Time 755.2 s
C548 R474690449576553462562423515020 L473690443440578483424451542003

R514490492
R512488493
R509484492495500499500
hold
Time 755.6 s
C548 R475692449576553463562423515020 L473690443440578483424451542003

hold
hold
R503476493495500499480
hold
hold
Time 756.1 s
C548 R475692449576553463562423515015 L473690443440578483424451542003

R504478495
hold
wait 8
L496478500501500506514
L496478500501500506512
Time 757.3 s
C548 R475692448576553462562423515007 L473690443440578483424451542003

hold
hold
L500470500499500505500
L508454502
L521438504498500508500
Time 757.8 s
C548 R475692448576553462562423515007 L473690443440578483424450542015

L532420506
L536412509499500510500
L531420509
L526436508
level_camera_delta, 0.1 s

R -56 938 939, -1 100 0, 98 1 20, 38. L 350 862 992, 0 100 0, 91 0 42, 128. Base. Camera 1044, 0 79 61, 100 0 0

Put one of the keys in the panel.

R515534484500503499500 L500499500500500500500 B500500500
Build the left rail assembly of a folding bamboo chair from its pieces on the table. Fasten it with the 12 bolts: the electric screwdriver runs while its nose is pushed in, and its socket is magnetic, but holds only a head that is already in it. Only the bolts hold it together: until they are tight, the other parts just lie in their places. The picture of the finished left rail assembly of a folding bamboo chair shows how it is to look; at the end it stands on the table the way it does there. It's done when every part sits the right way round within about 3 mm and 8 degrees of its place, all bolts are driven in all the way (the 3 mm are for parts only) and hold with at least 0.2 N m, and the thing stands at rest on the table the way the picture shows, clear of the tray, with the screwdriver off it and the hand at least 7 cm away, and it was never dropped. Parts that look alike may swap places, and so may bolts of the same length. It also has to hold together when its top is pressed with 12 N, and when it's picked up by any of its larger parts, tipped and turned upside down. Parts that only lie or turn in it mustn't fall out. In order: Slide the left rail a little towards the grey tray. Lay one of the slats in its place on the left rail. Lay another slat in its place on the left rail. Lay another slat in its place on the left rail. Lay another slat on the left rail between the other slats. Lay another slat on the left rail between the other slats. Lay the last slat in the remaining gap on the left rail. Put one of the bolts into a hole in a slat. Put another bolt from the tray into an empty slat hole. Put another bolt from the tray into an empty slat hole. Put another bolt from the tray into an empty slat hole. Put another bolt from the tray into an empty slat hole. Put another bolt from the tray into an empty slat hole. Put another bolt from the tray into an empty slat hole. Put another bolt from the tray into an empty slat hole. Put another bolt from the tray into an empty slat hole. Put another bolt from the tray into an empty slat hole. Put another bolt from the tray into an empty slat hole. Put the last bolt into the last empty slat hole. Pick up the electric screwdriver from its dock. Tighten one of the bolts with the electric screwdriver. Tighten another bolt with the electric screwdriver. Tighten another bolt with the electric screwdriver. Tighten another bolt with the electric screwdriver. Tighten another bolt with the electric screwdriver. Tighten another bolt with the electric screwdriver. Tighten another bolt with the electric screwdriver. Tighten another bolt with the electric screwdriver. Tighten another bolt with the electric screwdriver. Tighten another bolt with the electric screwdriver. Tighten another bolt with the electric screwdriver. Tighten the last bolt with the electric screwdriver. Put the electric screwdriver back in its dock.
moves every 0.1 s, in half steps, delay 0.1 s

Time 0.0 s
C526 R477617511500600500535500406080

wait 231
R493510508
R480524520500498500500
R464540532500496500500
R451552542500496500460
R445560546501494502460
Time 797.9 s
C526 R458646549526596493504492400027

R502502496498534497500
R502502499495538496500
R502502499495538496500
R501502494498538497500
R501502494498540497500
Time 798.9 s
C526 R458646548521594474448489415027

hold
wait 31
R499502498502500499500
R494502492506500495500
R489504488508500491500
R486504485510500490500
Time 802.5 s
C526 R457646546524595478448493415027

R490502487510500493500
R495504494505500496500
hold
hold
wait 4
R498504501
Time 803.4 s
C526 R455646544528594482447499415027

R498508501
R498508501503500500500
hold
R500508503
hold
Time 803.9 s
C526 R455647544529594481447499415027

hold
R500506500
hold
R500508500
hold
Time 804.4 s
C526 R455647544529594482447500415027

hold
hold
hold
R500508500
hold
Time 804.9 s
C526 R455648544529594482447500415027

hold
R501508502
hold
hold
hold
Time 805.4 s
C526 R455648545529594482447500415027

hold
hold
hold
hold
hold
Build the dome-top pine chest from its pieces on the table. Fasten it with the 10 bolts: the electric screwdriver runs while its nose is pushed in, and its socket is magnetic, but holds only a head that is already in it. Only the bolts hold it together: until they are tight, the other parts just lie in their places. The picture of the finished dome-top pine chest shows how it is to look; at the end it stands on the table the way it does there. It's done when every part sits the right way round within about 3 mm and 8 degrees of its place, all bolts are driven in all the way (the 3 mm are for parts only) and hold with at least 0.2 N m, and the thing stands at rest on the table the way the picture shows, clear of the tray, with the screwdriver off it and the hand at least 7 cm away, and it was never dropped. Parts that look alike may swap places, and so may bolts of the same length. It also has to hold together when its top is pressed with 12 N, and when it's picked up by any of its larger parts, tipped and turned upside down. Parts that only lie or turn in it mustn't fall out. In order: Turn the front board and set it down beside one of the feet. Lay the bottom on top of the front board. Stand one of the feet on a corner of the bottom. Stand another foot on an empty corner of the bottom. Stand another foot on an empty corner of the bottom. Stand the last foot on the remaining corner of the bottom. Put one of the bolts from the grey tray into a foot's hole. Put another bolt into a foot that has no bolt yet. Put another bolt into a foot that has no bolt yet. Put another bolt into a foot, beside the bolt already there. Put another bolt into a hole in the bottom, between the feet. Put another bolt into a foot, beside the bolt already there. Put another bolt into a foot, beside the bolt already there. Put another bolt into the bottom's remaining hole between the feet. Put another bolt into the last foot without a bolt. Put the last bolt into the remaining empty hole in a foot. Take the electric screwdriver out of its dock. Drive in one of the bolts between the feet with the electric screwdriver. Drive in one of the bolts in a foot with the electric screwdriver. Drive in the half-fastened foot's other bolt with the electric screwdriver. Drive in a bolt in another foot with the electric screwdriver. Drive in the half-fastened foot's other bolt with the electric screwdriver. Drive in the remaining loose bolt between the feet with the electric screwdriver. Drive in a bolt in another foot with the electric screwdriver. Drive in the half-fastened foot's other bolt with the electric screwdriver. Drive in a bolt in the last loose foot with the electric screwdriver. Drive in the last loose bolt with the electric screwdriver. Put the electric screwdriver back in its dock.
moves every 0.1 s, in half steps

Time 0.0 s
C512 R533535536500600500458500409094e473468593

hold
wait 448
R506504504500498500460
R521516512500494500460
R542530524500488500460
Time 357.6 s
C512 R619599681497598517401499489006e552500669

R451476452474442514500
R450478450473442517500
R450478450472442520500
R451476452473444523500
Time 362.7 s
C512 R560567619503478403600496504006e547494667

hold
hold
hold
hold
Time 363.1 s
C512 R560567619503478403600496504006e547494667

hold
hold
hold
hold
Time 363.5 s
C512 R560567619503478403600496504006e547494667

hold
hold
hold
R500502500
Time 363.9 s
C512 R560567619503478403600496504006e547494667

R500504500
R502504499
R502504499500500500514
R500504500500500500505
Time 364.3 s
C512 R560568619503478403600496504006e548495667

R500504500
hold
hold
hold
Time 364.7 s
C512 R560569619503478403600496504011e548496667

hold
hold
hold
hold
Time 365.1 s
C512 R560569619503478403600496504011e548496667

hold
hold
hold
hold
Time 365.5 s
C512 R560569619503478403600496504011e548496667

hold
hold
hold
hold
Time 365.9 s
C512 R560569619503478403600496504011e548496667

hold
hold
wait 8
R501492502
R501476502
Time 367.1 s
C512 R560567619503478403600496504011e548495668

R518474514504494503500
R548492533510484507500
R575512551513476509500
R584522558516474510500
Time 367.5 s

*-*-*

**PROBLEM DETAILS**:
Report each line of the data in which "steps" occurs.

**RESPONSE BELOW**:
moves every 0.1 s, in half steps, delay 0.1 s
moves every 0.1 s, in half steps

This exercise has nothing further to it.